Буквы скачут у меня перед глазами. Орден Красного Знамени — один человек. Красной Звезды — трое. Меня нет. Растерянно смотрю список награжденных медалями. Последняя фамилия как черта над обрывом. А дальше — пустота! Как же так? Я шел сюда, ничего не имея, и сейчас не имею ничего. Но я чувствую себя ограбленным. И тут от отчаяния, наверное, я делаю то, о чем после много раз вспоминал со стыдом. Я переворачиваю список и смотрю на обороте, на чистой стороне. Яценко хохочет:
— Тебе что, мало? Сколько из его взвода награждено?
— Трое, товарищ капитан!
— Видишь — трое! — Яценко чистой рукой отбирает у меня список. — Васин твой?
— Мой.
— «За отвагу». Панченко твой?
— Мой.
— «За отвагу». Парцвания твой?
Был мой. Он как-то говорил мне в откровенную минуту, ласково блестя своими круглыми, черными, будто слезой подернутыми глазами: «Ай, товарищ лейтенант, на Кавказе столько орденами награждено! За табак! За чайный лист! За цитрусовые! Все женщины с орденами. Стыдно, на войне был и без ордена приехал. Скажут, не воевал Парцвания». На нем, на торговом работнике, боевая серебряная медаль на черном костюме была бы заметней, чем орден на летчике.
— Убит Парцвания. А Шумилин награжден? Я что-то не видел его фамилию.
— Шумилин. — Яценко бросил в рот ягоду, сверху вниз ведет пальцем по строчкам. — Шумилин… Шумилин… — Бросил еще несколько ягод в рот, быстро прожевывает. Прямые подбритые брони сошлись у переносицы. — Это какой же Шумилин?
— Связист. Лет сорок пять, пожилой такой.
— Шуми-илин… — Палец срывается с бумаги. — Нет, нету. Он что, подвиг какой-нибудь совершил?
— Никакого он такого подвига не совершал.
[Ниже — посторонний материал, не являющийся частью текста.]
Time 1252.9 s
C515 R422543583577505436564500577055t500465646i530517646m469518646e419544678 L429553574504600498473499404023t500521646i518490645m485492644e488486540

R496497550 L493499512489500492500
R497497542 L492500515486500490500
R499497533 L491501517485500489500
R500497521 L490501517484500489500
Мне вдруг так обидно становится за Шумилина, что я уже не могу себя удержать.
— С сорок первого года воюет человек, какой еще подвиг нужен? За труд — за свеклу, за лен — орденами награждают. Что ж, он на фронте меньше потрудился, меньше земли лопатой перекопал? Под бомбами, под снарядами… Ранен три раза. Такой связист, что куда угодно бери с собой — пойдет, слова не скажет. Хоть на этом же, на плацдарме…
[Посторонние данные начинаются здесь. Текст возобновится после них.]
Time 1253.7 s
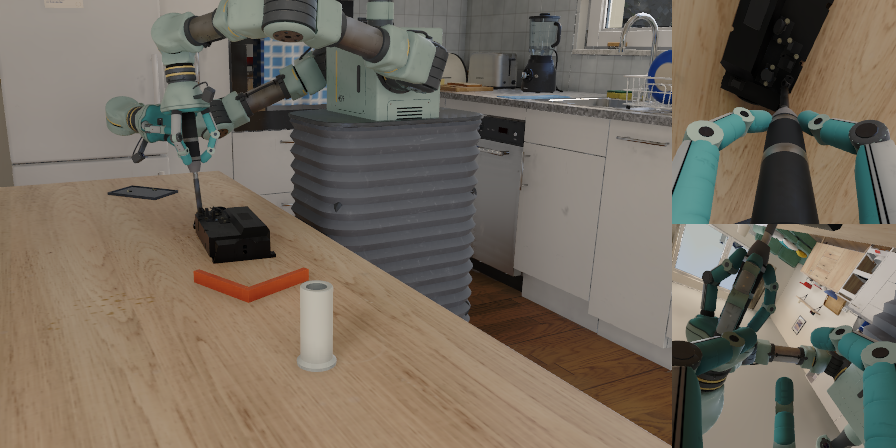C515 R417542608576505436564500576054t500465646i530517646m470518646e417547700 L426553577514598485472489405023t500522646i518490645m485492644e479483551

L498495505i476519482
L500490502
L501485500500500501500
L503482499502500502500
Писарь, сразу став серьезным, выражает официальное сочувствие. Он грустно кивает головой, и медаль на его груди качается и поблескивает.
— Постой, постой! — останавливает меня Яценко, поражаясь такой горячности. — Да ты что, собственно, меня за советскую власть агитируешь?
И хохочет на весь штаб, начальственно уверенный в своем остроумии.
— За советскую власть агитируешь, — шепчет Верещака, будто заучивая. Товарищ капитан если скажут, так уж правда скажут… — И хихикает: смешно.